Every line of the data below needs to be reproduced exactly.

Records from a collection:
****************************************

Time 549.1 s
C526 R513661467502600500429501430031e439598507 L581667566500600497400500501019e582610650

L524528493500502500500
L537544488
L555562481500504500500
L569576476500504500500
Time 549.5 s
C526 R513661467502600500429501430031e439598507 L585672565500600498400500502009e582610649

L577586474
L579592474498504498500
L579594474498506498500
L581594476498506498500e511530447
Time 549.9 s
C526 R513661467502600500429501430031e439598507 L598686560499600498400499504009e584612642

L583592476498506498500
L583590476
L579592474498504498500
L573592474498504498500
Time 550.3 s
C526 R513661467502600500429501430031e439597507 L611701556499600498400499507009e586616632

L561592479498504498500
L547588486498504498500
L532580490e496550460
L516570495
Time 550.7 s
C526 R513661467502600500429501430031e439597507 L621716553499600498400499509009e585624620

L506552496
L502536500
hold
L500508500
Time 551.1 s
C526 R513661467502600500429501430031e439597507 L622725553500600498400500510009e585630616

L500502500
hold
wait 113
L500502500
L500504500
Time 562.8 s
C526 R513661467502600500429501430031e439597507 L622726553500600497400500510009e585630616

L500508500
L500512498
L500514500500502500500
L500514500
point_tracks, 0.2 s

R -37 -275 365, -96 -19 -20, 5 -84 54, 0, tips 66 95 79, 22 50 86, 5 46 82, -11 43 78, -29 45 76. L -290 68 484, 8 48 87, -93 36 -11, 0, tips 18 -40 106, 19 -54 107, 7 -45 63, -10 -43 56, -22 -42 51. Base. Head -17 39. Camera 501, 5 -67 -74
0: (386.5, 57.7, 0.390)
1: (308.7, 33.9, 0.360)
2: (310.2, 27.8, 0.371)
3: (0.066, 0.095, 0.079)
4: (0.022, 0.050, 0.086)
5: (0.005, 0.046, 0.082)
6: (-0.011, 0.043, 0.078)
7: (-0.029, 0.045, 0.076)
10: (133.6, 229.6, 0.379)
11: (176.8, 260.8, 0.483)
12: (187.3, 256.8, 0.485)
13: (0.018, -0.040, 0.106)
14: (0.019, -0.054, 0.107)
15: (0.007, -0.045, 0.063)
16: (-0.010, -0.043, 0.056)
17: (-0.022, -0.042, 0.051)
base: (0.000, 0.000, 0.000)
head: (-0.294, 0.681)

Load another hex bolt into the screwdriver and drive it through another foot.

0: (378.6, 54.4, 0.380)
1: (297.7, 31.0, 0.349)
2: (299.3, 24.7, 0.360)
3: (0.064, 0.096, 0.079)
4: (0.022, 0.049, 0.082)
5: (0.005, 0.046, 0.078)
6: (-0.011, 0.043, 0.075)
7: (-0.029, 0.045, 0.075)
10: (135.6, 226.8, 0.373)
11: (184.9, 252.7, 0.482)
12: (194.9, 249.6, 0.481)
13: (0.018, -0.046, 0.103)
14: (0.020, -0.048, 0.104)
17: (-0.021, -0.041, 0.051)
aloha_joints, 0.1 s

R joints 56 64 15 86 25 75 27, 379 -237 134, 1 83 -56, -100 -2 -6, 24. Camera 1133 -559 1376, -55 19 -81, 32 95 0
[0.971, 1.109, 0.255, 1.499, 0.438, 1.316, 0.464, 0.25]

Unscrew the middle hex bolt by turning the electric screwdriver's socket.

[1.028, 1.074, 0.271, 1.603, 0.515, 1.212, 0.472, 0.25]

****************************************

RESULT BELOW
Time 549.1 s
C526 R513661467502600500429501430031e439598507 L581667566500600497400500501019e582610650

L524528493500502500500
L537544488
L555562481500504500500
L569576476500504500500
Time 549.5 s
C526 R513661467502600500429501430031e439598507 L585672565500600498400500502009e582610649

L577586474
L579592474498504498500
L579594474498506498500
L581594476498506498500e511530447
Time 549.9 s
C526 R513661467502600500429501430031e439598507 L598686560499600498400499504009e584612642

L583592476498506498500
L583590476
L579592474498504498500
L573592474498504498500
Time 550.3 s
C526 R513661467502600500429501430031e439597507 L611701556499600498400499507009e586616632

L561592479498504498500
L547588486498504498500
L532580490e496550460
L516570495
Time 550.7 s
C526 R513661467502600500429501430031e439597507 L621716553499600498400499509009e585624620

L506552496
L502536500
hold
L500508500
Time 551.1 s
C526 R513661467502600500429501430031e439597507 L622725553500600498400500510009e585630616

L500502500
hold
wait 113
L500502500
L500504500
Time 562.8 s
C526 R513661467502600500429501430031e439597507 L622726553500600497400500510009e585630616

L500508500
L500512498
L500514500500502500500
L500514500
point_tracks, 0.2 s

R -37 -275 365, -96 -19 -20, 5 -84 54, 0, tips 66 95 79, 22 50 86, 5 46 82, -11 43 78, -29 45 76. L -290 68 484, 8 48 87, -93 36 -11, 0, tips 18 -40 106, 19 -54 107, 7 -45 63, -10 -43 56, -22 -42 51. Base. Head -17 39. Camera 501, 5 -67 -74
0: (386.5, 57.7, 0.390)
1: (308.7, 33.9, 0.360)
2: (310.2, 27.8, 0.371)
3: (0.066, 0.095, 0.079)
4: (0.022, 0.050, 0.086)
5: (0.005, 0.046, 0.082)
6: (-0.011, 0.043, 0.078)
7: (-0.029, 0.045, 0.076)
10: (133.6, 229.6, 0.379)
11: (176.8, 260.8, 0.483)
12: (187.3, 256.8, 0.485)
13: (0.018, -0.040, 0.106)
14: (0.019, -0.054, 0.107)
15: (0.007, -0.045, 0.063)
16: (-0.010, -0.043, 0.056)
17: (-0.022, -0.042, 0.051)
base: (0.000, 0.000, 0.000)
head: (-0.294, 0.681)

Load another hex bolt into the screwdriver and drive it through another foot.

0: (378.6, 54.4, 0.380)
1: (297.7, 31.0, 0.349)
2: (299.3, 24.7, 0.360)
3: (0.064, 0.096, 0.079)
4: (0.022, 0.049, 0.082)
5: (0.005, 0.046, 0.078)
6: (-0.011, 0.043, 0.075)
7: (-0.029, 0.045, 0.075)
10: (135.6, 226.8, 0.373)
11: (184.9, 252.7, 0.482)
12: (194.9, 249.6, 0.481)
13: (0.018, -0.046, 0.103)
14: (0.020, -0.048, 0.104)
17: (-0.021, -0.041, 0.051)
aloha_joints, 0.1 s

R joints 56 64 15 86 25 75 27, 379 -237 134, 1 83 -56, -100 -2 -6, 24. Camera 1133 -559 1376, -55 19 -81, 32 95 0
[0.971, 1.109, 0.255, 1.499, 0.438, 1.316, 0.464, 0.25]

Unscrew the middle hex bolt by turning the electric screwdriver's socket.

[1.028, 1.074, 0.271, 1.603, 0.515, 1.212, 0.472, 0.25]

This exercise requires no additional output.